How to get away from toxic people in my work, my family, my environment.
I greet you in a special way, I wish all good things to you who read me at this moment and I transmit you joy, happiness, enthusiasm and jubilation on this day. I ask the God of LOVE to fill your heart with joy, strength and courage; and I ask the God of LIFE to make you feel his presence and to make you feel that you are a winner.
Every day that dawns is always good to start it with words of gratitude, I invite you to take a second of your time and thank God for life, for your health, for your loved ones, for your job; I hope that in your heart there is always that feeling of being grateful for everything you do and for everything you live and for everything you are.
In these days I have been analyzing a lot the human behavior; between my son Fabian and I have engaged in a long conversation about toxic people, and in this dialogue we are presented with a truth in the middle of everything "We can choose how to behave before toxic people" before those manipulative people, gossiping people, people who often seek to destroy you and see you bad.
Human beings do not choose who comes into our lives, but what we can choose is how we can behave in front of them; I give you an example: when you are on the subway or at the bank and a toxic person approaches you, you did not choose that! But what you do choose is how you are going to behave in front of that person!
Today I would like to talk about the attitude that you can consider to act when you come across this type of person at work, in the clinic, in the pharmacy or in the family.
Develop your emotional intelligence.
This refers to being aware of our emotions and being able to control them and use them according to our life project. I consider that in order to be able to face these harmful people, one must have a lot of emotional intelligence; because under no circumstances should one allow these people to harm or dominate one.
For that you have to be clear about certain feelings that are inside you; it is good to be clear about what you are feeling, why you are feeling it and how you can react.
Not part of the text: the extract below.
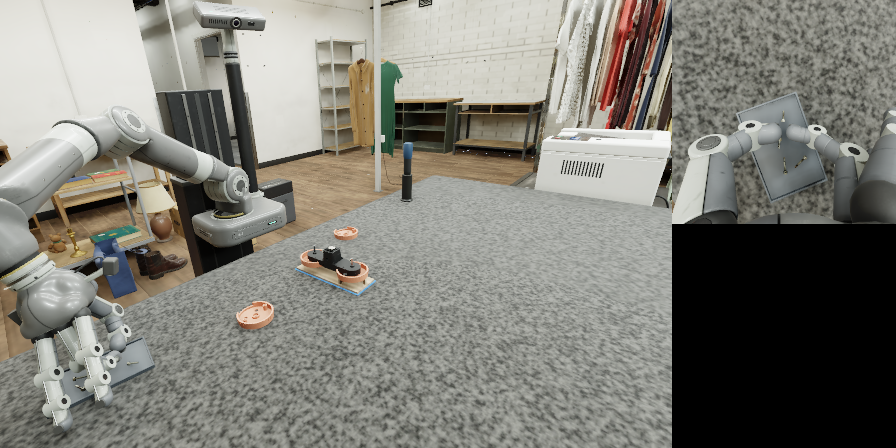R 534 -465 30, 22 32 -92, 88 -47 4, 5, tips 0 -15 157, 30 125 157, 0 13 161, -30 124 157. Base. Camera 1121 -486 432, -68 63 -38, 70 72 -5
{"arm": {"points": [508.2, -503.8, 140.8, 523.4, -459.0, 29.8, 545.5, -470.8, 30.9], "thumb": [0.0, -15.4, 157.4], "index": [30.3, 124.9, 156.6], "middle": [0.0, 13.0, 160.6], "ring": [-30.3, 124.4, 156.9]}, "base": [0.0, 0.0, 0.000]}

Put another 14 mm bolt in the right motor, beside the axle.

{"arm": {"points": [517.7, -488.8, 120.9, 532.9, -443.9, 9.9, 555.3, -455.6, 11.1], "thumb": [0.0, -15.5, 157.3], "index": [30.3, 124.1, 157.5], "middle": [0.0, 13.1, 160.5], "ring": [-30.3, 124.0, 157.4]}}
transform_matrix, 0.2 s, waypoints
You are the owner of your emotions, you are the one who decides what answers you are going to give to the stimuli of others; I am the one who allows others to come and steal my peace, I am the one who loses it.
We are not at the mercy of toxic people, we can cut with them; these people can come into your life a thousand times and if we have a reinforced emotional intelligence we will be able to be very assertive instead of submissive and naive.
Raise a barrier, do not continue to fall into manipulation games, if in your family there is a toxic person you can say "stop" STOP! to that relationship, no one has to put up with that rude brother, that bossy mother-in-law, you can politely and intelligently give a stop to that. You have to learn to set limits, do not be more of those who allow them to be treated like that, just to avoid problems with the family; if you saw how many times I have had to consider this in my life, but thank God has given me the strength to withdraw and not allow those people and their actions to continue causing me harm.
With this I am not telling you to stay away from your whole family just because, NO, you can try to help, but if they do not let you and want to continue in the same behavior, it is not your fault, you can not make them be different, to change their way of being, we can only rethink, forgive and move away.
If a husband hurts his partner and mistreats her not only physically but morally, how can you tell a woman to stay there, NO! She must wake up and assume a more intelligent attitude, do not let them come to mistreat you with the excuse of love. No one, absolutely no one has the right to hit you or mistreat you under the guise of LOVE. That is not love, that is nothing more than a toxic person wanting to hurt you.
So if you take into account and put into practice your emotional intelligence you will be able to see that person, politely, without shouting or rudeness and say assertively STOP!
Many people are subjected to this type of actions out of necessity, but I tell you something, I prefer a thousand times to live healthy, free and go through some shortages than to submit myself to this type of situations.
Emotional intelligence also teaches us that many times it is better to ignore; there are toxic people who always send you messages to lower your self-esteem, to devalue what you do, their only goal is to make you feel less than them, but I have always said and I have taught my children that there is nothing worse for this type of people than to ignore them. I can't let what they tell me get to me. Try it, practice it, if the comments or actions are not too heavy ignore them, it is really better than falling into a discussion that does not benefit anyone and instead the only one who is jumping on the bandwagon is the one who is not getting into an argument.
Translated with www.DeepL.com/Translator (free version)
toxic people are great manipulators. For one, they take advantage of the love you have for them that they keep on toying you, keep on apologizing for their wrong doing.
But leaving them can give you a good start, a fresh beginning, new opportunities to meet people.
So dont be blinded by the sweet words. Pack up and go. Its time to stand for your rights— the right to live in peace and be happy.